Quand l’entreprise dit aux salariés : déconnectez !

Revue de Presse

Plusieurs entreprises en France ont mis en place cet été des dispositifs pour inciter leurs salariés à ne pas rester rivés sur leurs mails et les outils numériques. Google, Facebook et Apple embrayent dans la sphère privée. Sans arrière-pensée ?

Les nouvelles versions des deux systèmes d’exploitation pour smartphones, Google et Android, incluent des outils pour limiter le temps passé sur une application. Photo domaine public/Pixabay



«  C’est l’été, déconnectez ! » . La tendance du «  digital detox » ne se limite plus à des conseils. Depuis l’inscription du «  droit à la déconnexion » dans la loi française, des entreprises ont développé des dispositifs techniques en ce sens.

Chez Bouygues Telecom, un système avertit les employés lorsqu’ils sont connectés depuis trop longtemps ; celui de Michelin alerte les services RH en cas de trop nombreuses connexions hors temps de travail. À La Poste, un message en fin de mail invite à ne pas y répondre hors des heures de travail. Pour Catherine Lejealle, sociologue spécialiste du digital, ces initiatives sont positives  : «  On a trop le nez dans le guidon pour pouvoir décrocher nous-mêmes. Pour ne pas en arriver à des cas de burn-out, il faut bien que quelqu’un soit vigilant… ».

Véritable souci du bien-être des salariés ou rationalité économique ? Dans son enquête La déconnexion aux technologies de communication (2014), le sociologue Francis Jauréguiberry rappelait  : «  C’est au demeurant davantage ce second point (danger de contre-performance) que le premier (risques psychosociaux) qui a motivé les premières études managériales sur la déconnexion ».

Les Gafa s’y mettent aussi

Depuis peu, les géants du web se sont emparés du sujet. Google, qui affirme sa volonté de «  rendre du temps aux utilisateurs », a présenté en mai dernier un panel d’outils dans un ce sens. La dernière version d’Android, Pie, inclut une fonction test «  bien-être numérique », qui permet aux utilisateurs d’établir la limite de temps qu’ils souhaitent passer sur une application, laquelle se ferme ensuite automatiquement. Même principe sur la prochaine version d’iOS sur les smartphones Apple. Facebook a dévoilé début août un nouvel outil censé aider ses utilisateurs à s’autoréguler  : il indique le temps passé sur la plateforme, permet de fixer une limite et de recevoir une alerte correspondante ou de mettre en pause les notifications.
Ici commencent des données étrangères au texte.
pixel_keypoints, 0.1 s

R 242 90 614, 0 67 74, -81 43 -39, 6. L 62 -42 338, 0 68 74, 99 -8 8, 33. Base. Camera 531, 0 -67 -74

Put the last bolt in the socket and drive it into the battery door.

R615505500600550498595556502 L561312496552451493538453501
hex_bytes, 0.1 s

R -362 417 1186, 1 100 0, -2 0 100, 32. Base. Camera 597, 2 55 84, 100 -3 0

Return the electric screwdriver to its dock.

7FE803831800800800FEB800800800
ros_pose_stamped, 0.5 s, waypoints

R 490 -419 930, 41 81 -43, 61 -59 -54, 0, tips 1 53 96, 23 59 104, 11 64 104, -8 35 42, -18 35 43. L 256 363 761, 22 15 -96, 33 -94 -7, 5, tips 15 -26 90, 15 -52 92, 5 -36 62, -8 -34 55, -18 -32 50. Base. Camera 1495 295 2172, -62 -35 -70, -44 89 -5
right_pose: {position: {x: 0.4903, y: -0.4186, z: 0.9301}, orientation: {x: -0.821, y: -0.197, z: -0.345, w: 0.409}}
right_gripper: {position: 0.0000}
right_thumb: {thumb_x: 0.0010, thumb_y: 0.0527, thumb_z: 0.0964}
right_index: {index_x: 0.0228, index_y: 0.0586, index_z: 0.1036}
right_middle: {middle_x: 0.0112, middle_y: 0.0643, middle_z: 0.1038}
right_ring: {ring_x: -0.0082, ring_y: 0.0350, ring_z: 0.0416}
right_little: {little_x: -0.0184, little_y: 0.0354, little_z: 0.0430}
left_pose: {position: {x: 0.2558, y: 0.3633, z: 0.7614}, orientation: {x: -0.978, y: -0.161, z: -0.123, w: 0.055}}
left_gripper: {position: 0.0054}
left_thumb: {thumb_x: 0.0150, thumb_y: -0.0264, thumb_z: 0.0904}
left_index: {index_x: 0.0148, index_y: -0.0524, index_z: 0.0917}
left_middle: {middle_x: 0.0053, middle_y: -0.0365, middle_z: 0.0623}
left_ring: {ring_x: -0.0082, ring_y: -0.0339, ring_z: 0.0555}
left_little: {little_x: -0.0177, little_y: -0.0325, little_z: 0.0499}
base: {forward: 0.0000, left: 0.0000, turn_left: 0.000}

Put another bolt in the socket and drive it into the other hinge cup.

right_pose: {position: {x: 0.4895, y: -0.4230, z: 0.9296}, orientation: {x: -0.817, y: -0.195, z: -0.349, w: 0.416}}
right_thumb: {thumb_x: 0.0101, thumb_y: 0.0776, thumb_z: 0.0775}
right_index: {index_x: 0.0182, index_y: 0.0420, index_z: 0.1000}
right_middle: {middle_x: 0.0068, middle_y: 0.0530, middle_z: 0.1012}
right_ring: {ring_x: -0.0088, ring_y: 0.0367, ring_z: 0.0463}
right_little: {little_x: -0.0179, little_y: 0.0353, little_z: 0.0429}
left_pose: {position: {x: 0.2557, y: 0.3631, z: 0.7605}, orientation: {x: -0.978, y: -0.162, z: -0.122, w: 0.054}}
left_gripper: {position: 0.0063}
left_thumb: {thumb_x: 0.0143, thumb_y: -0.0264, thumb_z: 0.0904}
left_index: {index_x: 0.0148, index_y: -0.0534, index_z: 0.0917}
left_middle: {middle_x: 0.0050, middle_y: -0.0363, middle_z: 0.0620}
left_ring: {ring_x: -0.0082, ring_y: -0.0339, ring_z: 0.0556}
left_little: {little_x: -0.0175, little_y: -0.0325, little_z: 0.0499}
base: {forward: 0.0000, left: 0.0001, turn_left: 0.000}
Sur Instagram, une fonctionnalité prévient désormais l’utilisateur qu’il a vu toutes les dernières publications.

‘Leur réponse reprend toutes les métriques de la productivité’

«  Ces outils font un peu sourire quand on sait comment marche le business model  de ces services  : à un moment, soit ils revendent notre capacité d’attention, soit ils deviendront payants », souligne Catherine Lejealle. Exception faite d’Apple, dont le modèle repose essentiellement sur la vente de matériel, iPhone en tête. Ces entreprises «  prétendent nous libérer de l’injonction à l’hyper-connexion qu’elles ont elles-mêmes créée. Mais leur réponse reprend toutes les métriques de la productivité  : temps d’affichage, nombre de clics… », souligne au Figaro Antonio Casilli, professeur de sociologie à l’EHESS. L’injonction serait-elle un moyen de reprendre la main sur le marché de la déconnexion ? Il est déjà occupé par de nombreuses applications (Space, Flipd, Calldoor, Offtime) et autres «  stages de digital detox » en maisons d’hôtes ou hôtel, venus des États-Unis…

62 % des Français répondent à leurs appels et mails pros en vacances, selon une étude réalisée par l’agence d’intérim en ligne Qapa, publiée le 9 juillet. 59   % des personnes interrogées affirment que cela ne les dérange pas.